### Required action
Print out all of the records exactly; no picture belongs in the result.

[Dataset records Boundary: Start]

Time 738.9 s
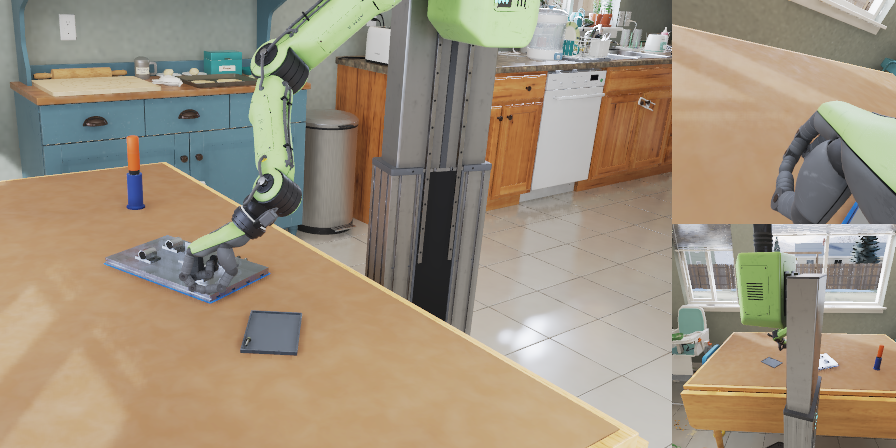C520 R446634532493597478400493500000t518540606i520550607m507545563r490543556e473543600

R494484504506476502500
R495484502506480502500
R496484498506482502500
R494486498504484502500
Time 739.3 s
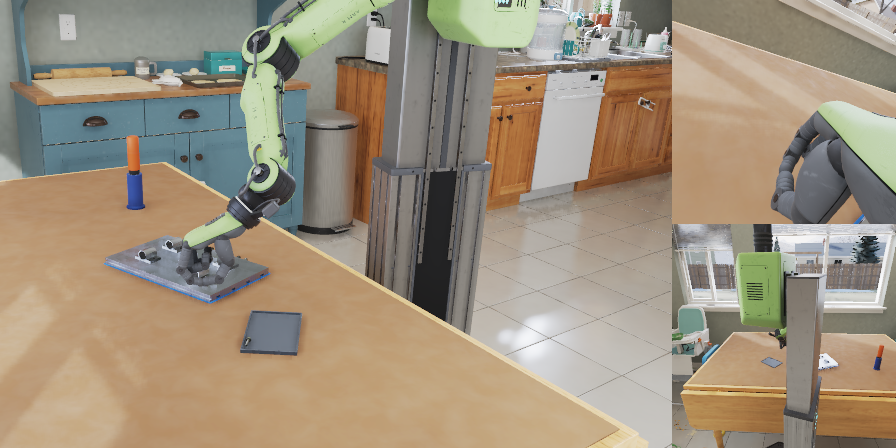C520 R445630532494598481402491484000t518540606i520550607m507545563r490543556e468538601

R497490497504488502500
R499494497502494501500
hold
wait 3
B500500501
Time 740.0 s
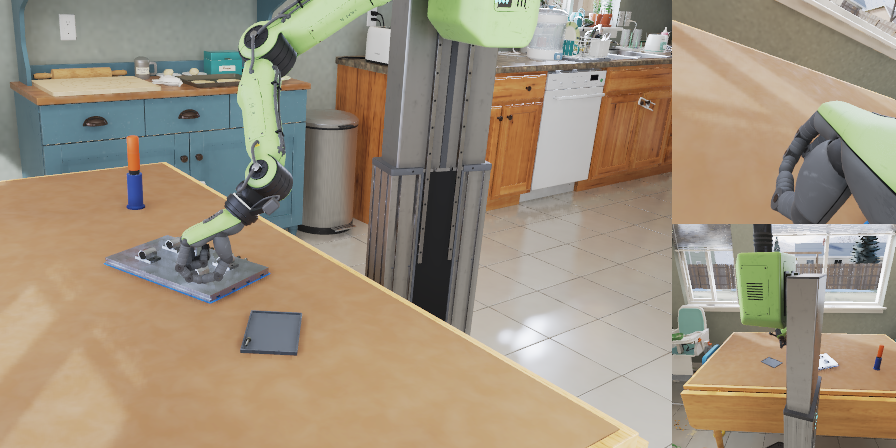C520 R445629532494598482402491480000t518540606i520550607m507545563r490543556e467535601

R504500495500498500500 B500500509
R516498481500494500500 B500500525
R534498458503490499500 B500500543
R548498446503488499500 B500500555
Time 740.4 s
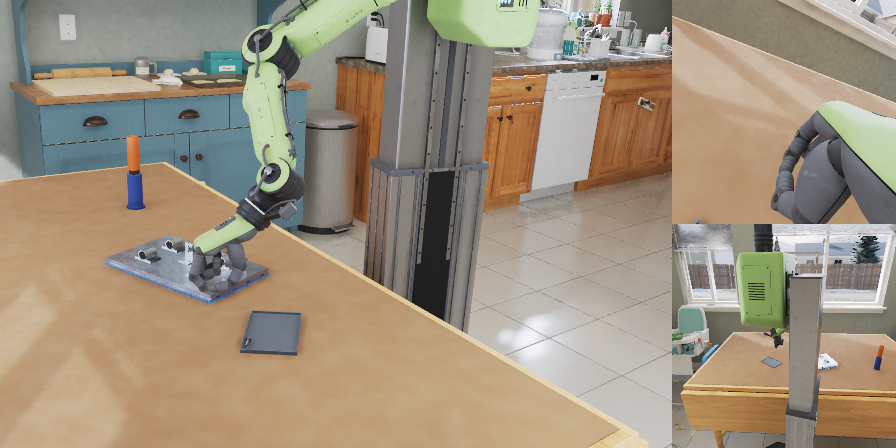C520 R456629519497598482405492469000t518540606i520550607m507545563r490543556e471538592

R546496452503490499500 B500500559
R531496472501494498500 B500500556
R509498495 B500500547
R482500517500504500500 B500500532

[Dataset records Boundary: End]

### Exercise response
Time 738.9 s
C520 R446634532493597478400493500000t518540606i520550607m507545563r490543556e473543600

R494484504506476502500
R495484502506480502500
R496484498506482502500
R494486498504484502500
Time 739.3 s
C520 R445630532494598481402491484000t518540606i520550607m507545563r490543556e468538601

R497490497504488502500
R499494497502494501500
hold
wait 3
B500500501
Time 740.0 s
C520 R445629532494598482402491480000t518540606i520550607m507545563r490543556e467535601

R504500495500498500500 B500500509
R516498481500494500500 B500500525
R534498458503490499500 B500500543
R548498446503488499500 B500500555
Time 740.4 s
C520 R456629519497598482405492469000t518540606i520550607m507545563r490543556e471538592

R546496452503490499500 B500500559
R531496472501494498500 B500500556
R509498495 B500500547
R482500517500504500500 B500500532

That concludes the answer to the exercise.